If you are going to freeze these, simply put the finished empanadas on a cookie sheet and stick in the freezer until firm. You can then remove them and store in a Ziploc bag for a month or two in the freezer. To reheat, place them on a cookie sheet and thaw for about 15 minutes. Bake them at 350 degrees for 25-40 minutes, until golden brown. Yields: Approximately forty 3-in empanadas. 

Empanada Dough
2 1/4 cups unbleached all-purpose flour
1 1/2 tsp salt
1 stick (1/2 cup) unsalted butter, cut into 1/2-inch cubes
1 large egg
1/3 cup ice water
1 Tbsp distilled white vinegar

Sift flour with salt into a large bowl and blend in butter with your fingertips or a pastry blender until mixture resembles coarse meal with some pea-sized butter lumps. 
Beat together egg, water, and vinegar in a small bowl with a fork. Add to flour mixture, stirring with a fork until just incorporated. The mixture will look "shaggy."
Turn out mixture on a lightly floured surface and gather together, then knead gently with the heel of your hand once or twice, just enough to bring dough together. Form dough into a flat rectangle, wrap in plastic wrap and refrigerate for at least 1 hour. Yields: Approximately twenty 3-in empanadas. 

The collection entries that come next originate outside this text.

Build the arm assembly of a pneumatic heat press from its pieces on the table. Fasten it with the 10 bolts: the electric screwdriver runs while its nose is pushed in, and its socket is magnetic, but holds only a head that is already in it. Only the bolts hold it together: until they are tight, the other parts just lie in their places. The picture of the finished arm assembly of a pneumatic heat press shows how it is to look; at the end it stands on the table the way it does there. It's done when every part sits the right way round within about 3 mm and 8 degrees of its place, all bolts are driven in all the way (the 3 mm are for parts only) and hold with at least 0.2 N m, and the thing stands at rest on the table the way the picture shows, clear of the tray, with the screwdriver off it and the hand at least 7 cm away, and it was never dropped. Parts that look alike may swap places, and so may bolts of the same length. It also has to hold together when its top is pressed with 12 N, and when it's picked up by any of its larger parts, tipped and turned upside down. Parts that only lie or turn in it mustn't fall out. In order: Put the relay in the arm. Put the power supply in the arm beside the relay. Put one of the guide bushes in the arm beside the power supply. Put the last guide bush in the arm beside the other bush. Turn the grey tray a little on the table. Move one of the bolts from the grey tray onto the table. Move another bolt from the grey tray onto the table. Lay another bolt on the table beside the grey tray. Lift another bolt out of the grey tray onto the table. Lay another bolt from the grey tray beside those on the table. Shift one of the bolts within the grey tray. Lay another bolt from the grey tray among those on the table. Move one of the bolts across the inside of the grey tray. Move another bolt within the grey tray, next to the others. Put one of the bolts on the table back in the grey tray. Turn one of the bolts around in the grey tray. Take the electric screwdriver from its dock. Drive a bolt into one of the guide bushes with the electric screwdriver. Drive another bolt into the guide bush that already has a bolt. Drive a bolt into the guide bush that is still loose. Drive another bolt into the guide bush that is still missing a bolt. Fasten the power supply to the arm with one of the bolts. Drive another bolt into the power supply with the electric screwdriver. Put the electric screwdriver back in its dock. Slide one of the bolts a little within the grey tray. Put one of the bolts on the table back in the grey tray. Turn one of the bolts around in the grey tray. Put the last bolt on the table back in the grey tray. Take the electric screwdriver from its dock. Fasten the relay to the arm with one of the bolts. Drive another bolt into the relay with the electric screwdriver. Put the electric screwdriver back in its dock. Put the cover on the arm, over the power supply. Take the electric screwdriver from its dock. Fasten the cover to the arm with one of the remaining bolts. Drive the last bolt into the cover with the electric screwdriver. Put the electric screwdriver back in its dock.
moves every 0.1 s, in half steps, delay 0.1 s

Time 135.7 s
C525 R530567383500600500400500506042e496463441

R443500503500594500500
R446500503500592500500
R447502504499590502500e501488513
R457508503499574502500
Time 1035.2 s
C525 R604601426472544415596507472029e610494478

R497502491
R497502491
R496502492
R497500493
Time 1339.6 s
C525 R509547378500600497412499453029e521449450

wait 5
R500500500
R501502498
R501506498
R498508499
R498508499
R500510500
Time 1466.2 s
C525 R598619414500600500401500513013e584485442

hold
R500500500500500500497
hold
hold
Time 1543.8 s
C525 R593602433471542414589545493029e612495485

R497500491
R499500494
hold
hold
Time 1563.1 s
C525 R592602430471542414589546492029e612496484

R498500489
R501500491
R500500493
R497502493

Note: The filling can be made 2 days ahead and cooled, uncovered, then chilled, covered. It also can be frozen until you're ready to make these. Just bring the filling to room temperature before assembling. This recipe actually makes a lot of filling (enough for 40+ or double the dough recipe), so you may want to make one batch and then freeze the rest until you're ready for your next batch. Just make sure there's not a lot of excess water from the spinach. 
I have not made these with pizza dough but that is what the original recipe called for. To me, it was not difficult to make the dough from scratch — and that is coming from a non-baker! I'm sure they'd still be a hit if you used the shortcut, which may be all the time you have during the holidays so don't let that stop you. As an alternative, you might even consider making this into a calzone, which would also be sure to please on a cold winter's night.